Jane exhaled softly as Dee slowly chanted a Latin-sounding phrase, then tapered off into silence. The syllables echoed in Jane’s mind, taking root as if the words had been there all along.
After two more cycles of the chant, she realized she was no longer hearing the memory of Dee’s voice. Instead, she was hearing a collection of voices, all chanting more or less together, creating an almost melodic harmony. Like the wind through the attic at the Dorans’, Jane thought.
Just then, one of the voices faltered, and Jane’s eyes snapped open. The girl with spiky brown hair—Brooke—was staring at her from across the circle, her eyes wild. Brooke released the hands on either side of her and fumbled to her feet. Jane instinctively did the same. Curious eyes opened as the disturbance spread around the circle. The chanting noise stopped entirely, and then six pairs of terrified eyes were fixed on Jane.
“Did I do something wrong?” she stammered, trying to figure out why they were all staring at her, but no one moved. Not staring at me, exactly, she realized with a start: it was as if they were looking through her. She turned, and then she was staring, too, because all of the candles on the wood bench behind her were floating. She jerked at the sight, and the candles tumbled to the ground as if they had suddenly been released. One rolled toward a cushion near Dee, who bent slowly, as if she were under water, to extinguish it.

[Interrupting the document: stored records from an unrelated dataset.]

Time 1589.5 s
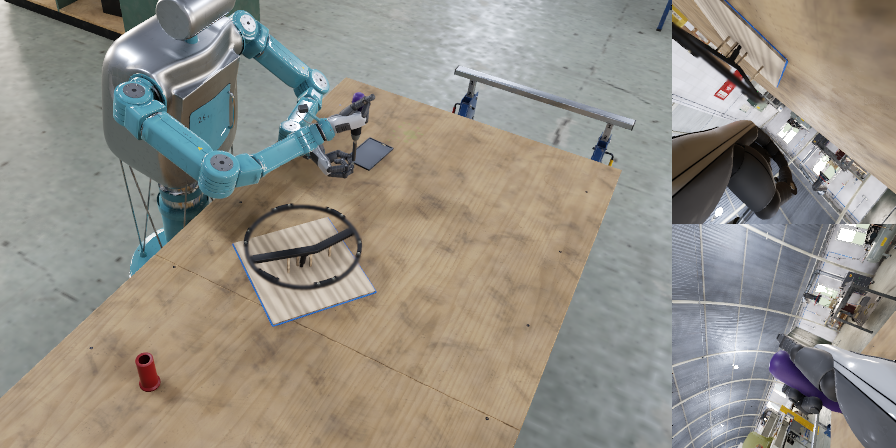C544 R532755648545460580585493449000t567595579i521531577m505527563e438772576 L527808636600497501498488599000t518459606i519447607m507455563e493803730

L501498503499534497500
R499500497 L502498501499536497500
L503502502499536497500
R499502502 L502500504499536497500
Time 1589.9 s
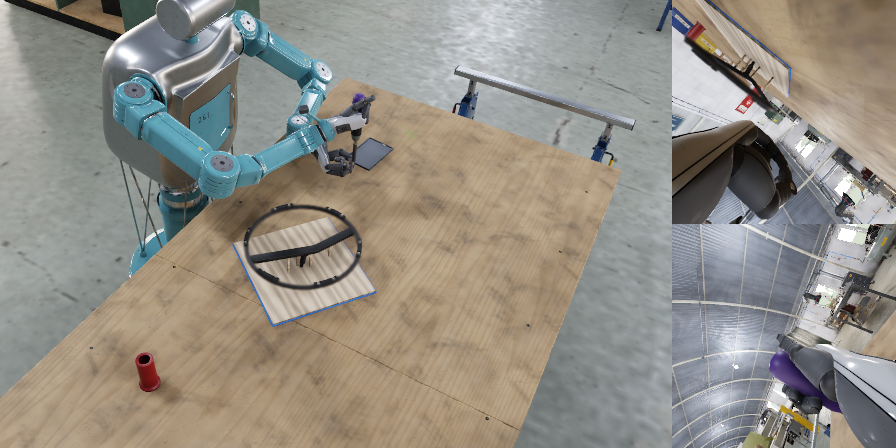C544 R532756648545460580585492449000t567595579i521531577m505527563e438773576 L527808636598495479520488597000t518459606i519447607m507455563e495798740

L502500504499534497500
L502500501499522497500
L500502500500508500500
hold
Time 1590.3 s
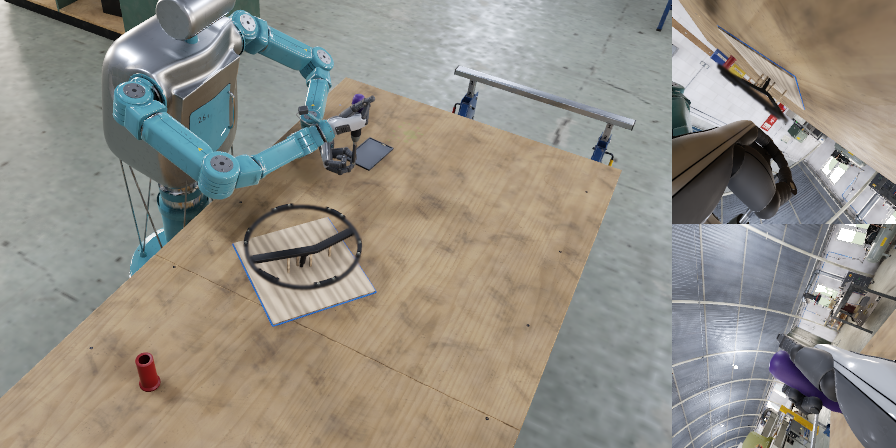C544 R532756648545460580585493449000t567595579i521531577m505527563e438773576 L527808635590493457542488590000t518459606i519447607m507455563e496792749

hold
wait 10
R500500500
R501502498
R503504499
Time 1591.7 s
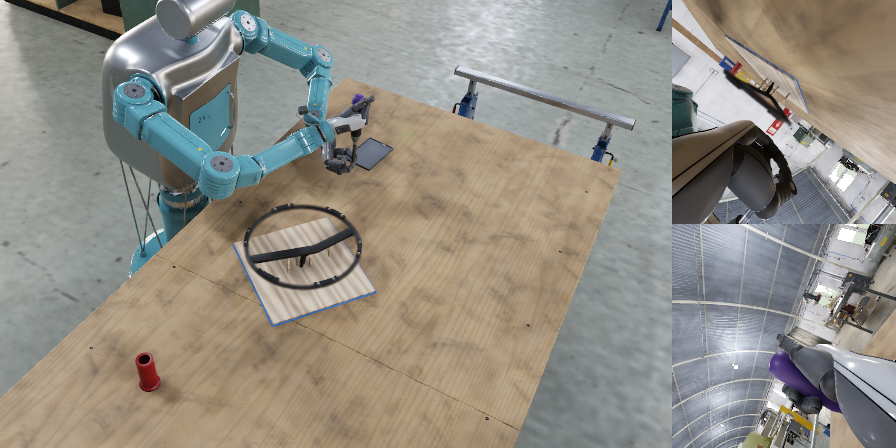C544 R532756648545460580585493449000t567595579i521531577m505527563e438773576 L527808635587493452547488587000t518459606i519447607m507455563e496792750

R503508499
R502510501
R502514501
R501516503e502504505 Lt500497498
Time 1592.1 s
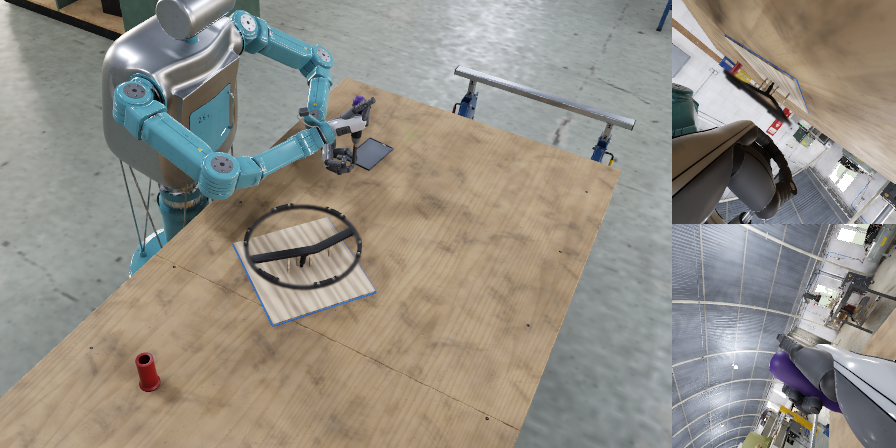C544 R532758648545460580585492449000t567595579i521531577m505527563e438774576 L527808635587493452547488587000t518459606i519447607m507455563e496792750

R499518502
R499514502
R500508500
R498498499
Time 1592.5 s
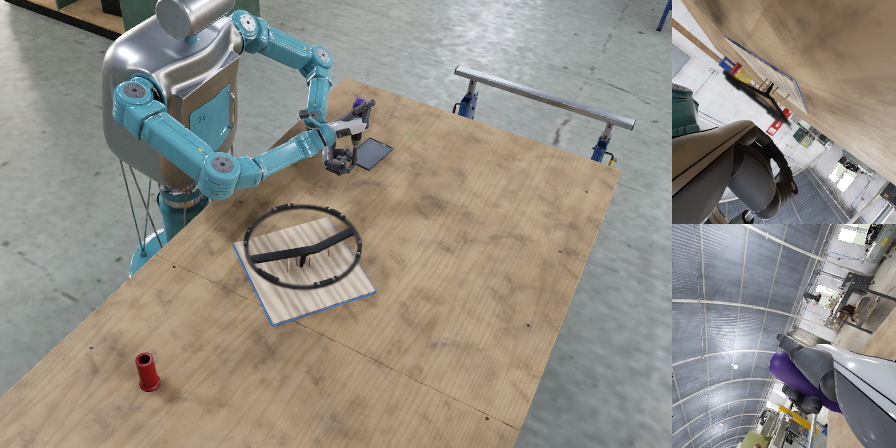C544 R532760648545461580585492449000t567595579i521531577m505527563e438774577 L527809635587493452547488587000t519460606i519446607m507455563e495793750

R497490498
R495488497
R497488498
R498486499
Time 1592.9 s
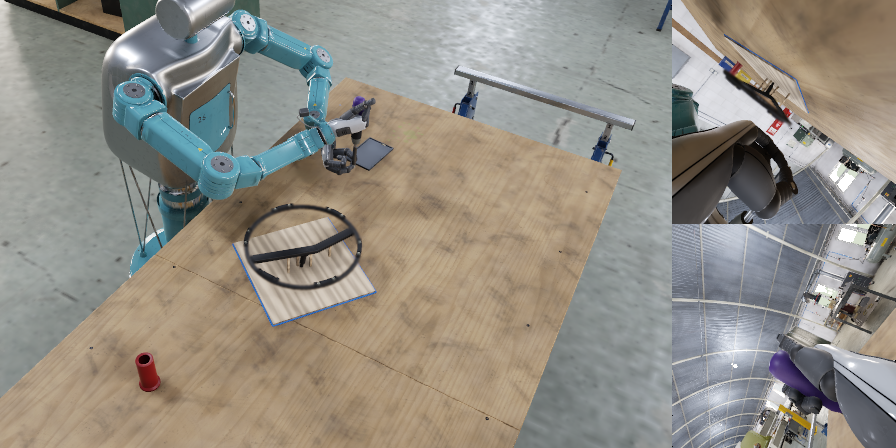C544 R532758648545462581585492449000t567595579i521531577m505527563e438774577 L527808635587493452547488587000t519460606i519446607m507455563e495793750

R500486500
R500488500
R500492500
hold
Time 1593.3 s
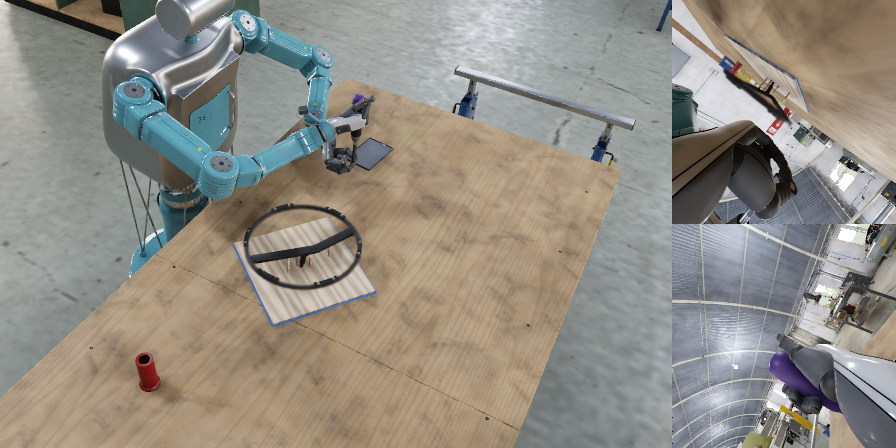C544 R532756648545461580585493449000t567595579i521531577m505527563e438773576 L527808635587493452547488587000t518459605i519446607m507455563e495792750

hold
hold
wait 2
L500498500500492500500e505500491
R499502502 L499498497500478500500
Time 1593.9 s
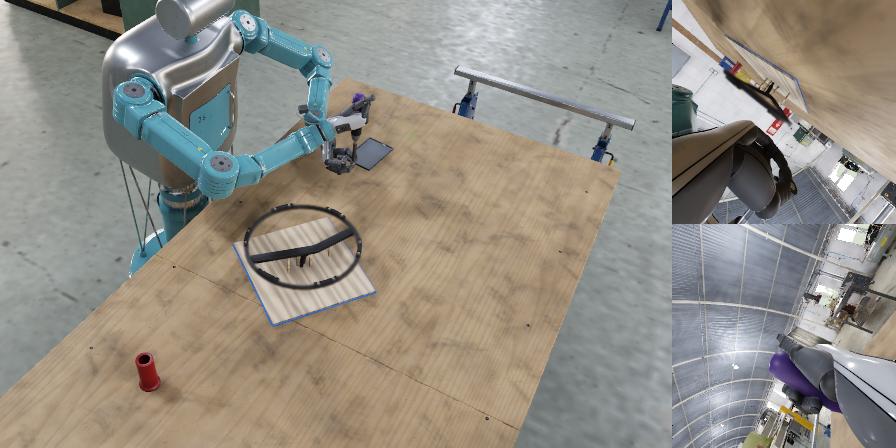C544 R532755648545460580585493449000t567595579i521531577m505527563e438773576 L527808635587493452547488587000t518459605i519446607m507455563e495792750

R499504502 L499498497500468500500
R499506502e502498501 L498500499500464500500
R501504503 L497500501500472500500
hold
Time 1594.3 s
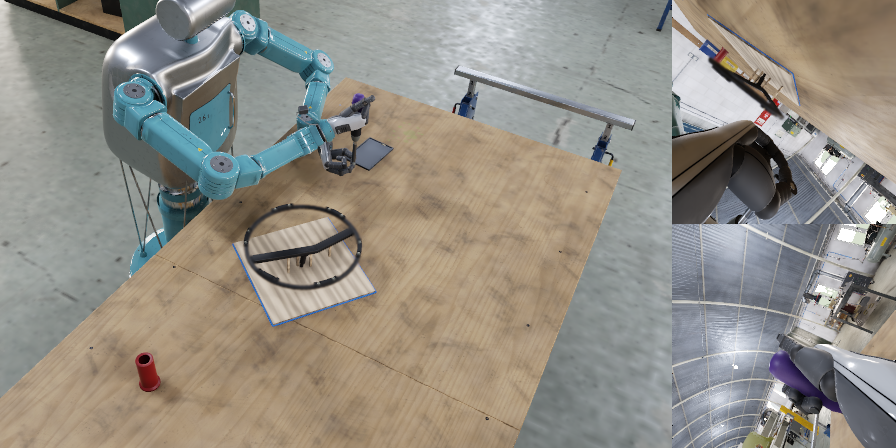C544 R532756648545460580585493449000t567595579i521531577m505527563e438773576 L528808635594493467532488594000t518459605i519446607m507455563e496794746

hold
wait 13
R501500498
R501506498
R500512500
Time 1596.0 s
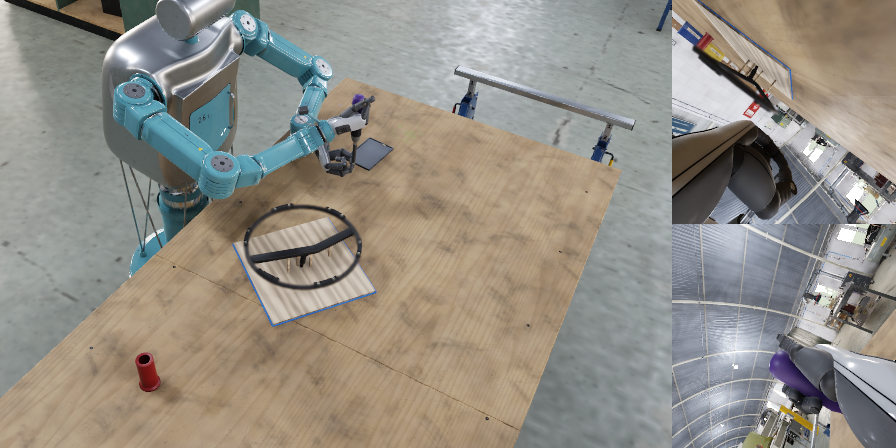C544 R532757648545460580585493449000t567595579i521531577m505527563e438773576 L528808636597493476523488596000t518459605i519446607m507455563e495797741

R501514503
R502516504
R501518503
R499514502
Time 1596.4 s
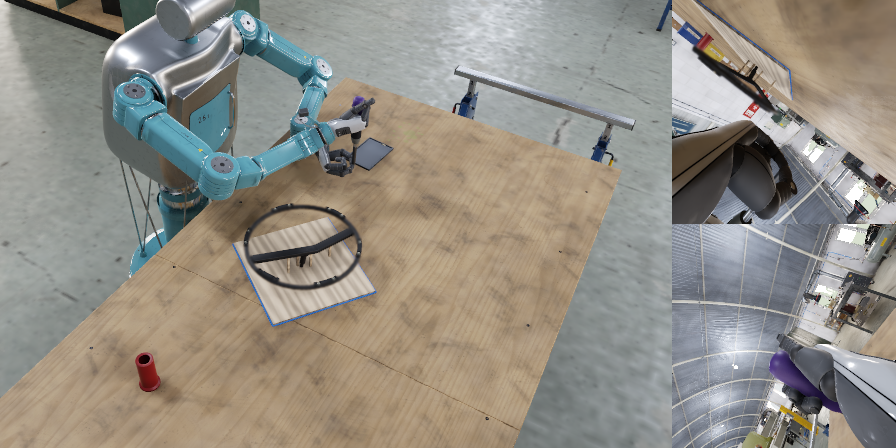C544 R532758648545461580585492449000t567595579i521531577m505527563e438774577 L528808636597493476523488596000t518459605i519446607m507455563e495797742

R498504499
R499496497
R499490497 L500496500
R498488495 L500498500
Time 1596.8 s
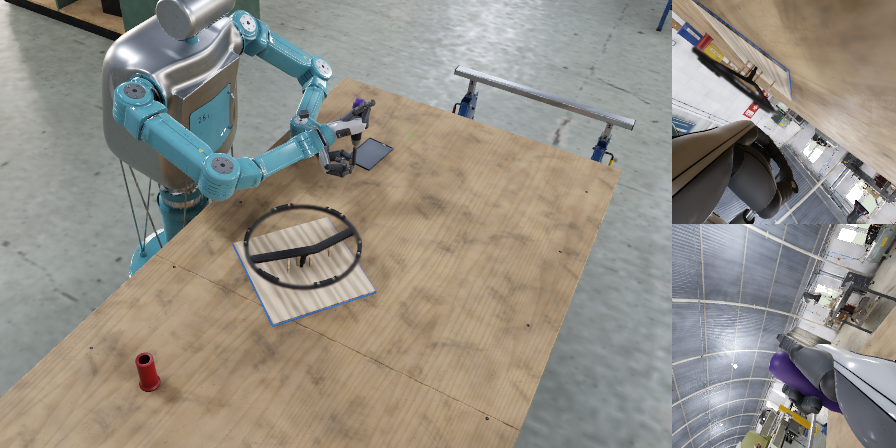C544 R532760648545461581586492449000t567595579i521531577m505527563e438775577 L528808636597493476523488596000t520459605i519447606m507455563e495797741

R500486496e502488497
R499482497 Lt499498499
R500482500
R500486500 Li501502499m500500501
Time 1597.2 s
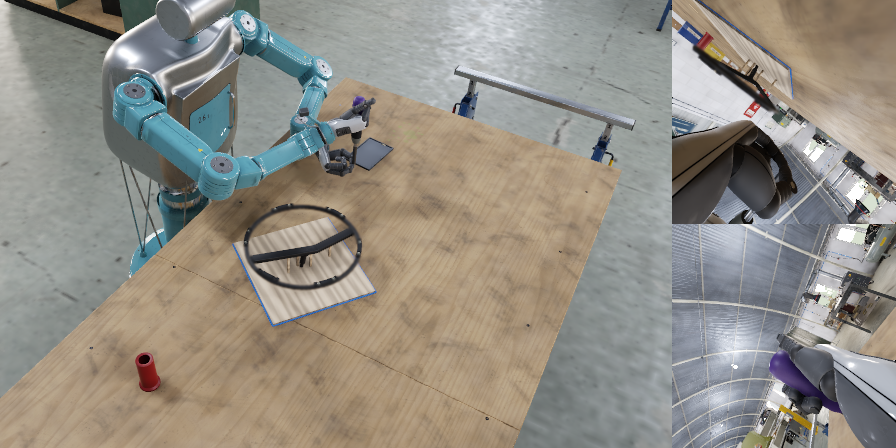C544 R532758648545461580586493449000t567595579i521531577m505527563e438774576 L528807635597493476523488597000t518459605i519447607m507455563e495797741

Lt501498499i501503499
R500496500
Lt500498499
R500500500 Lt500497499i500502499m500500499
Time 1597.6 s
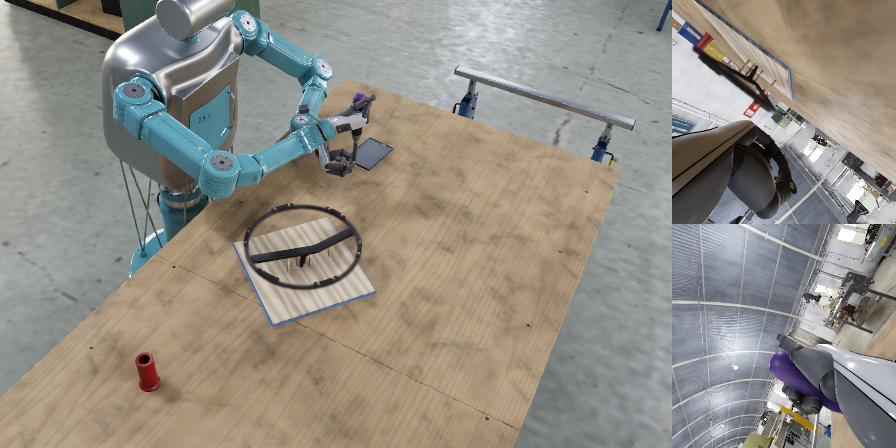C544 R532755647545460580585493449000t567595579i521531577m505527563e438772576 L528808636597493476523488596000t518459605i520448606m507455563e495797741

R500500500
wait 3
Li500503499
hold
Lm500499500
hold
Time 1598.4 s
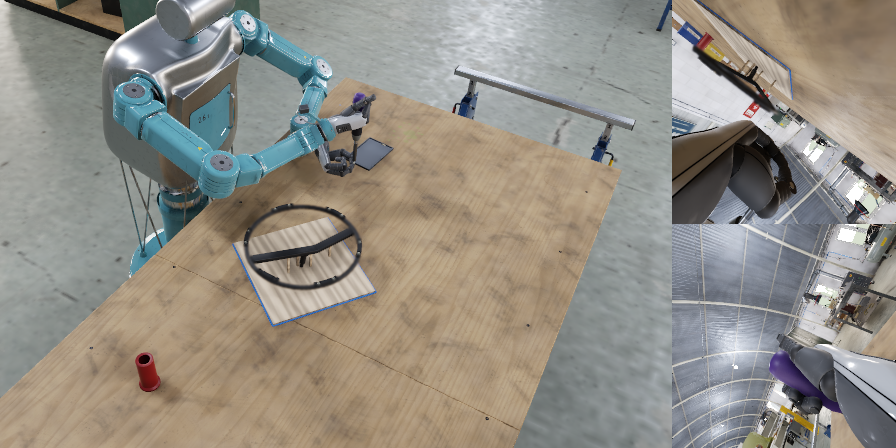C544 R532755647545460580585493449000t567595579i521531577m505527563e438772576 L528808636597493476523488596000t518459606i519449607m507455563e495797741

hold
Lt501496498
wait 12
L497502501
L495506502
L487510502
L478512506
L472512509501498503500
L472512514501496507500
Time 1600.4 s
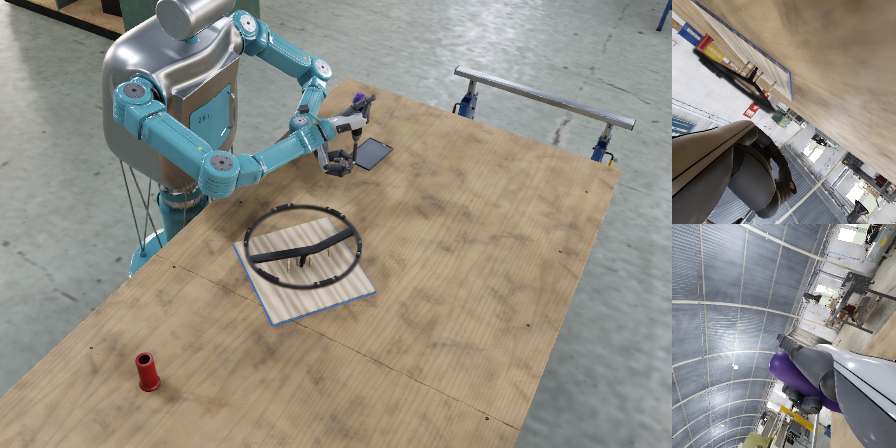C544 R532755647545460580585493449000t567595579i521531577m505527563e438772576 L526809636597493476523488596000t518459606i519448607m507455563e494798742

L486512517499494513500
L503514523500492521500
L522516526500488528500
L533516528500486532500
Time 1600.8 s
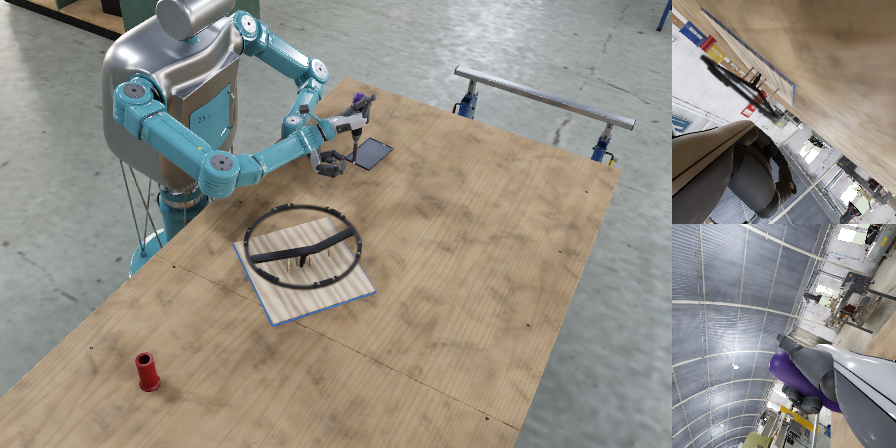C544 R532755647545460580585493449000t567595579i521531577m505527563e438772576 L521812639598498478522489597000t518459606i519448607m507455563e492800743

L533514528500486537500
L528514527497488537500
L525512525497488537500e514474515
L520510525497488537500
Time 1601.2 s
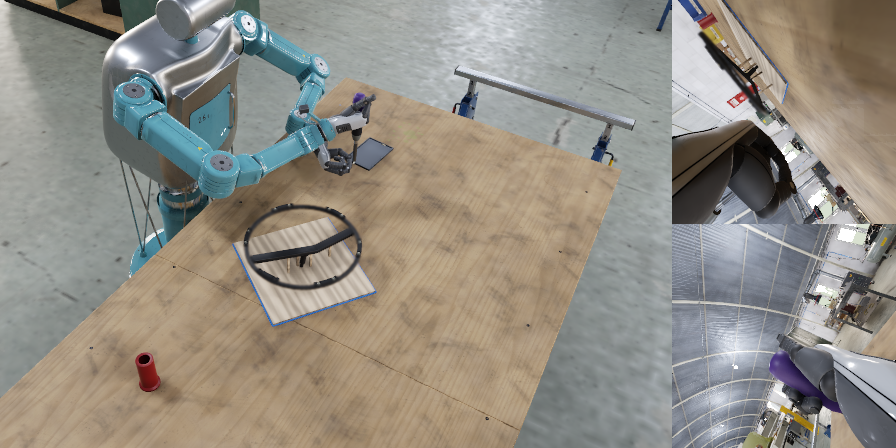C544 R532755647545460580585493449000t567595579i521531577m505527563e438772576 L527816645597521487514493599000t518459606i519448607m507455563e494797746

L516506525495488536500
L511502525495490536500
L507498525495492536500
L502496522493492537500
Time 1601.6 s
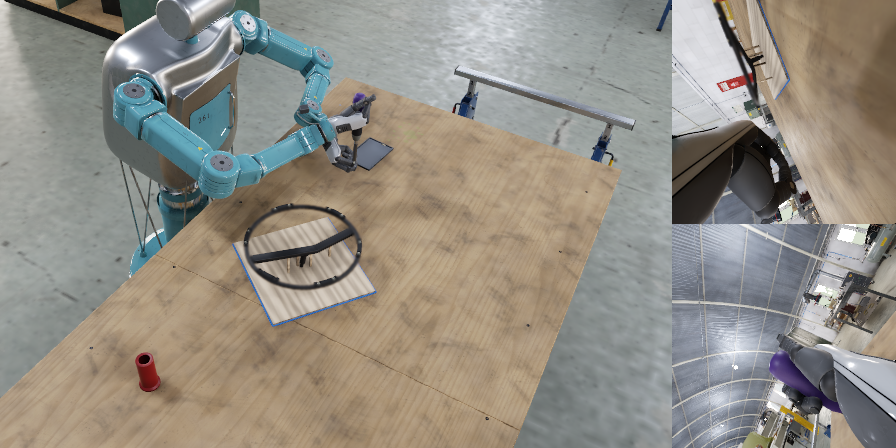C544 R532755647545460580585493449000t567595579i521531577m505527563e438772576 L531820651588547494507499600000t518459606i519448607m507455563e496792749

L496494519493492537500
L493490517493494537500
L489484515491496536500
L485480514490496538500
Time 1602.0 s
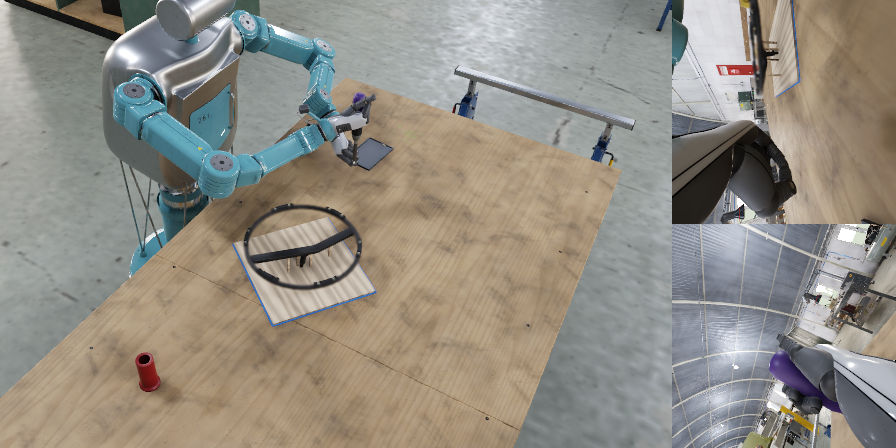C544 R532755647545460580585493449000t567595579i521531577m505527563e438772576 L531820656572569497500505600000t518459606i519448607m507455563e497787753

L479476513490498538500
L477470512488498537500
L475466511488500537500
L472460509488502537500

“Um . . .” A girl whose arms were covered entirely with colorful tattoos grabbed her purse. “I forgot I had this . . . um thing? So I’m just gonna . . .” She jumped up and all but ran to the door, followed closely by two of the other women. As if a spell had quite literally been broken, everyone rose to their feet and pushed toward the exit.
“Sorry,” Kara said, quirking an apologetic smile at Dee. “Too weird for my blood.” She circled an arm around Brooke’s shoulder and guided the shell-shocked girl gently toward the door.
Within seconds, Jane and Dee were alone in the apartment, and Jane couldn’t bring herself to look anywhere but the floor. “I’m so sorry,” she mumbled. “This was a mistake. Please just forget—”
“Are you kidding me?”
Jane glanced up, startled. Dee’s eyes were wide, her smile even wider. Her skin shone and sheaves of tangled dark hair fell around her face. “You’re one of them, aren’t you? I was babbling away in the store that day, and this whole time you were one of them?”
Jane’s mouth opened, but no sound came out. She felt trapped. She had unwittingly jumped in with both feet and given herself away in front of six strangers. Now, she realized abruptly, there was nothing to do but ask for the help she had come for. “You’re right,” she forced her voice to say. “It is genetic.”
Dee grinned and shoved a cushion at her. “Nifty. Now would you sit the hell back down already?” Her amber eyes sparkled wickedly. “Let’s find out how it works.”